In 2012, Mario Dragui, the former president of the ECB, said that he would do everything necessary to save the euro and insisted to investors that he would do everything possible to save the euro, trying to say that the ECB would buy all the securities of any country that was in a situation of insolvency, so that the risk premium of those countries would go down and the investment would continue to be profitable.

Since then, this socialization of risk has been increasing, with the latest example being the ECB’s purchase of public debt from all Eurozone countries, especially Spain and Italy (since these are the countries where it will buy the most debt at zero cost).

Therefore, the national government liabilities of the Spanish debt are being transferred to the liabilities of the Eurozone as a whole, and as the Eurozone continues to be solvent (due to Germany, Austria, Finland…), it is acting as a guarantor, backing Spain’s debt.

In view of the above, we might think that we can then forget about the debt and the deficit, because if we are being paid for getting into debt, then let’s go on getting into debt, as if nothing happened.

The problem may come when Germany or the countries that are part of productive Europe get tired of favoring profligate countries like ours, of issuing practically unlimited public debt, and start not to support us. Then we will be left with our panties in the air and we will blame the government of the day.

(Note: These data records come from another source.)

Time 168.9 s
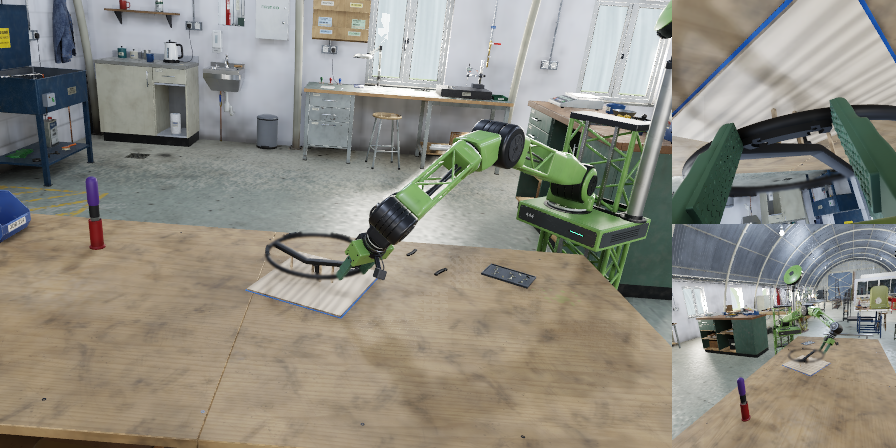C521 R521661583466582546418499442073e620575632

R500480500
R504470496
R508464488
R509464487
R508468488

Another possibility that could occur is that if a state gets heavily indebted, the investment community may get its wires crossed and start to distrust its solvency, generating an expulsion of capital from our liabilities resulting in an increase in interest rates, and then we will again ask ourselves what we have done wrong.

Finally, there is also the possibility that, in the not too distant future, private institutions (due to the technological boom or X factor), will offer much higher yields with greater risk aversion, causing investors to switch from placing their capital in public debt to investing it in private investments, causing interest rates to rise and discouraging investment in our country.

It is then that for the third time, we would ask ourselves again who is going to pay for the duck that our rulers are causing, increasing OUR debt in a disproportionate and uncontrolled way.

We all know the answer, and it is that some pay for the dish of others, and in these circumstances, it will be up to the Spanish society as a whole to pay for it.